Même en réduisant vos critères de sélection au maximum, il reste difficile à trouver des candidats.

La Préparation Opérationnelle à l’Emploi ou POE

est une solution pour vous.

Vous vous engagez à embaucher des Demandeurs d’emploi, auprès de Pôle emploi, et à les former.

L’accord se fait, à la fois entre l’entreprise, le futur collaborateur, Pôle emploi et l’OPCA dont vous dépendez.

La formation du demandeur d’emploi est prise en charge, sous réserve de proposer un CDI ou un CDD d’au moins 12 mois.

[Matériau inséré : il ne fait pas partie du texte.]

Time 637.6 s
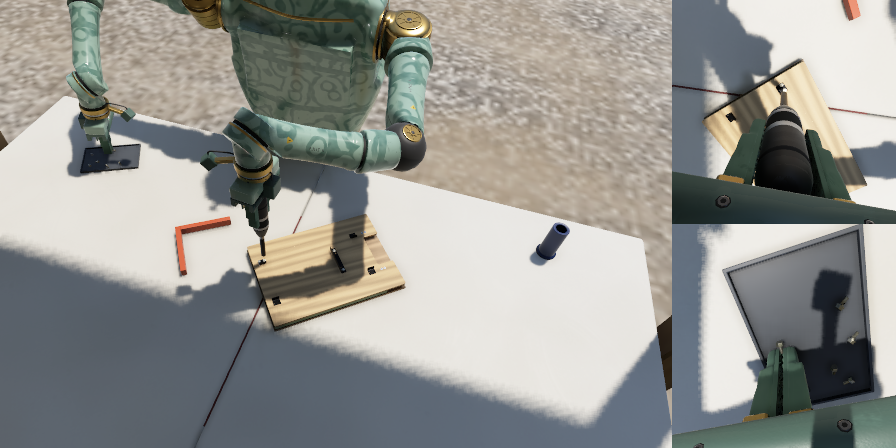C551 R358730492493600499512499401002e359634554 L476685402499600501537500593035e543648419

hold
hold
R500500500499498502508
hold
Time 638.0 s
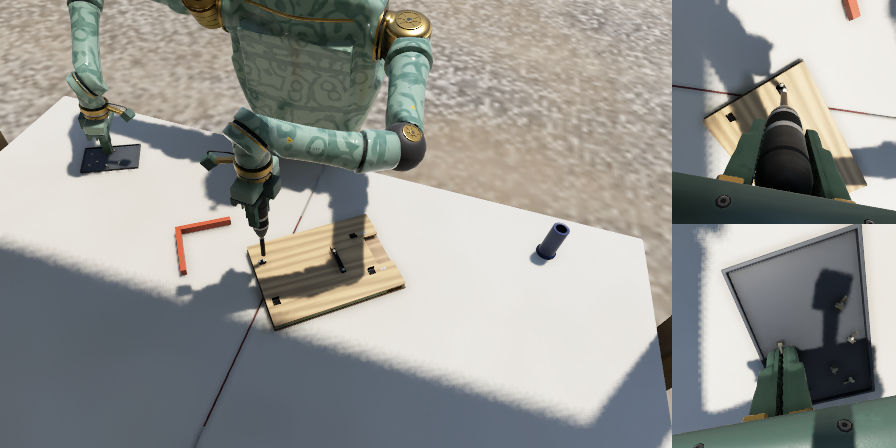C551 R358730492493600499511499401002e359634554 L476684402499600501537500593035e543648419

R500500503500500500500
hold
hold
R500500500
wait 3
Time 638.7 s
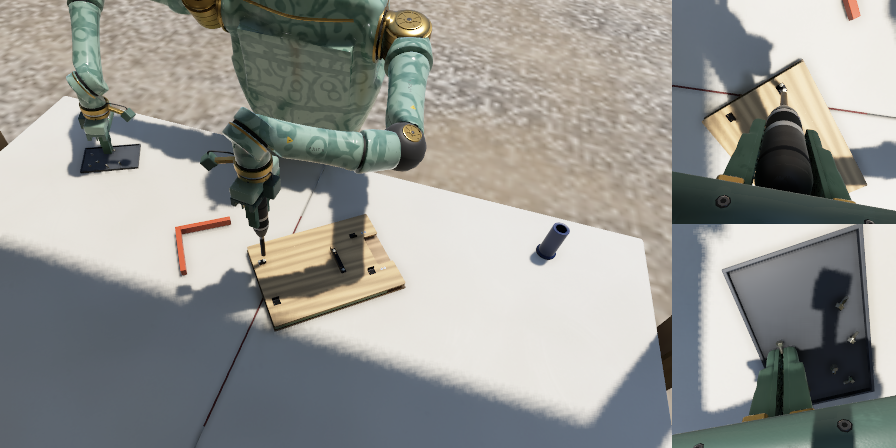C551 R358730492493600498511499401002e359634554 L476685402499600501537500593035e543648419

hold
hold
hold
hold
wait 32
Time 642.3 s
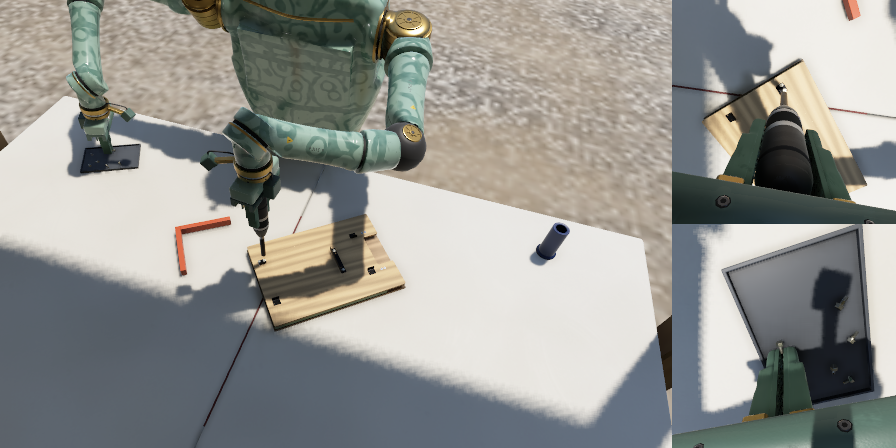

En tant qu’employeur, vous pouvez assurer la formation en interne, dans votre entreprise. Cela vous assure que les pratiques enseignées sont bien celles qui seront opérationnelles immédiatement après la signature du contrat de travail.

Les aides que l’employeur peut obtenir sont, dans la limite des coûts réels de la formation :

  • De 5 € / heure maximum, dans la limite de 2000 €, pour une formation interne, ou
  • De 8 € /heure maximum, dans la limite de 3200 €, si la formation est assurée par un organisme de formation externe à l’entreprise

Ces aides sont versées à l’entreprise, en présentant le bilan de la convention de formation et une copie du contrat de travail.